A volte ritornano. Stiamo parlando dei minatori delle miniere carbonifere del Donbass che ormai da due settimane hanno incrociato le braccia per protestare contro il mancato pagamento dei salari.

I MINATORI UCRAINI hanno lunga tradizione di organizzazione sindacale. Durante la perestrojka, nel 1989-1990, a Mezdurecensk furono organizzati in tutte le aziende carbonifere dei potenti scioperi che scossero fin dalle fondamenta il potere burocratico. Oggi la situazione è cambiata. Molti pozzi da anni lavorano a singhiozzo e il governo ucraino intende persino chiudere i pozzi dell’azienda Torezkaya di Dzerzinsk. «Troppo inquinante» dicono al ministero dell’energia a Kiev. E così dopo i primi tagli di 5.000 posti di lavoro nel 2014, Dzerzinsk rischia di morire visto che il 56% della ricchezza della città origina proprio dal carbone.

«TUTTO SUONA MOLTO STRANO» dice Michail Volynez, il leader del sindacato indipendente dei minatori ucraini. «Da una parte Poroshenko fa arrivare a Odessa in questi giorni migliaia di tonnellate di carbone americano pagandolo 113 dollari a tonnellata, contro i 70 che costa in Ucraina e gli 80 del Sud Africa, da cui abbiamo comprato negli ultimi anni, e dall’altra chiude i pozzi e non paga i salari ai lavoratori». Inevitabile visti i costi di trasporto e i salari americani. «Un minatore americano guadagna 600 dollari al mese, noi in Ucraina prendiamo dai 200 ai 500 a seconda delle aziende» ricorda Volynez. Può apparire grottesco ma il protezionismo trumpiano si coniuga benissimo con la difesa dell’Ucraina dall’«aggressione russa». La Casa bianca aiuta gli ucraini «a casa loro» vendendogli energia «sporca» a caro prezzo e armi. Il cerchio si chiude perfettamente, visto che poi l’Ucraina paga con i prestiti del Fmi. E alla fine – i conti li sanno fare anche i minatori – non restano soldi per i salari. Come succede nell’azienda carbonifera «Lisancansugol« dove da maggio i lavoratori hanno ricevuto solo anticipi mensili di 650 grivne (circa 22 euro).

IL 30 AGOSTO SONO «CALATI» su Kiev per protestare davanti al dicastero dell’energia e chiedere le dimissioni del ministro. Dopo le rassicurazioni di prammatica sono tornati a casa. Ovviamente non hanno visto nulla e dal 15 settembre sono entrati in sciopero a rotazione. «In questo modo – dice un minatore – non c’è abbastanza personale per lavorare e noi perdiamo solo una parte del salario». Stessa situazione a Mirnograd nell’area della regione di Donetsk controllata dal governo ucraino.

NOVOSTI DONBASS RIPORTA che «dai primi di settembre nessun lavoratore scende più nei pozzi della “Mirnogradugol” per il mancato pagamento dei salari da due mesi e mezzo, restando invece in assemblea permanente». Nell’assemblea generale che si terrà domani, verrà deciso come proseguire la lotta. Il mancato pagamento dei salari è ricorrente in Ucraina anche nelle aziende private. In un paese dove oltre il 58% delle persone vive sotto la soglia della povertà e il 30% delle famiglie non paga bollette il mancato pagamento del salario è ulteriore motivo di degrado sociale: alcolismo e impossibilità di accedere alle cure mediche sono tra i primi motivi di decesso nel paese.

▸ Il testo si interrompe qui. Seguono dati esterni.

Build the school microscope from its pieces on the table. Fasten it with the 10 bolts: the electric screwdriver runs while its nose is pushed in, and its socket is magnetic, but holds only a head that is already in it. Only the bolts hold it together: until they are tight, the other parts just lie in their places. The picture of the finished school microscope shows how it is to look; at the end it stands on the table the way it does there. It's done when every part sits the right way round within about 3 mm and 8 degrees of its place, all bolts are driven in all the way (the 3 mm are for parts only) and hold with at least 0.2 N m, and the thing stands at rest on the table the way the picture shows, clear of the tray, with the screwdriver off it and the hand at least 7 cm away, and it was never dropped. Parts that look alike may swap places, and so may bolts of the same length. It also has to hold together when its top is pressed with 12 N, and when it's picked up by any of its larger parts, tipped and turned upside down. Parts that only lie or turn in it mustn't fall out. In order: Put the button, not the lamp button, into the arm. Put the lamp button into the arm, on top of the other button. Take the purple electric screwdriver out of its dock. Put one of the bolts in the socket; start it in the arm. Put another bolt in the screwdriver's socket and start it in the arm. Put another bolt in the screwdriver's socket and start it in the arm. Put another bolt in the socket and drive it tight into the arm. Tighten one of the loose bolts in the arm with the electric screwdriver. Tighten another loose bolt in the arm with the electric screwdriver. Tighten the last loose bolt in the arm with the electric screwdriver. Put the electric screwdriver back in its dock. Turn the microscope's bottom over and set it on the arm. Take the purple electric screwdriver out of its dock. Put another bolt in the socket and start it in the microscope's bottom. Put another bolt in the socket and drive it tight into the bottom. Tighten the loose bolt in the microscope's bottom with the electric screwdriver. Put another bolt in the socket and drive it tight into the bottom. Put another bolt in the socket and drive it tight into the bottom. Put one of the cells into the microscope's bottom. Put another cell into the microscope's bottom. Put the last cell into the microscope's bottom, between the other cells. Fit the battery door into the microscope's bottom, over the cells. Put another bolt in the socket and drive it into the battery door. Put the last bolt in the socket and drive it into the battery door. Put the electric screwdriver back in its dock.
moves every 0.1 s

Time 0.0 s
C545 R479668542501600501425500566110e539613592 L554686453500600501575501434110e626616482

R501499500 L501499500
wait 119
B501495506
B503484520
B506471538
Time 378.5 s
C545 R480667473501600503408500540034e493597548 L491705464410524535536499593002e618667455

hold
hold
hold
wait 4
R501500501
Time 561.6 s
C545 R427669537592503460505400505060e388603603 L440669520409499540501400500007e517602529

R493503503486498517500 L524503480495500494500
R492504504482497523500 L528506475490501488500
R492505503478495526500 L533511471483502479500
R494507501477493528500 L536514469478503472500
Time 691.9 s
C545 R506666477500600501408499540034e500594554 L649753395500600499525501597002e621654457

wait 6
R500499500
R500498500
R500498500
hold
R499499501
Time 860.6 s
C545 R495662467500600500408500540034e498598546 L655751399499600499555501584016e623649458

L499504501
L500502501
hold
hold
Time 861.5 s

I MINATORI che lavorano in condizioni disastrose sono spesso affetti da antracosi. «Per curarci dalle malattie professionali, visto che ormai tutta la sanità è a pagamento, il sindacato organizza regolarmente delle collette» spiega un minatore al giornale Dyen di Kiev,

La situazione resta difficile anche nelle miniere controllate dalle Repubbliche Popolari. Dopo che – con l’inizio del conflitto nel 2014 – l’oligarca più ricco del paese Rinat Achmetov ha abbandonato

Donetsk le sue miniere sono state nazionalizzate e hanno continuato a produrre, seppur con molte difficoltà, per un paio di anni.

Ma da febbraio Kiev ha isolato il Donbass e anche le forniture di carbone sono state bloccate. Si lavora solo quando giunge una commessa dalla Russia.

IN PRIMAVERA, anche qui i minatori sono scesi in sciopero ma le amministrazione delle «repubbliche ribelli» non possono risolvere un problema più grande di loro. Molti minatori hanno deciso di emigrare in cerca di lavoro nella vicina provincia russa di Rostov sul Don. La situazione economica, del resto, non deve essere eccellente nelle repubbliche popolari se Mosca questa settimana ha ripreso a mandare convogli con aiuti umanitari verso la regione.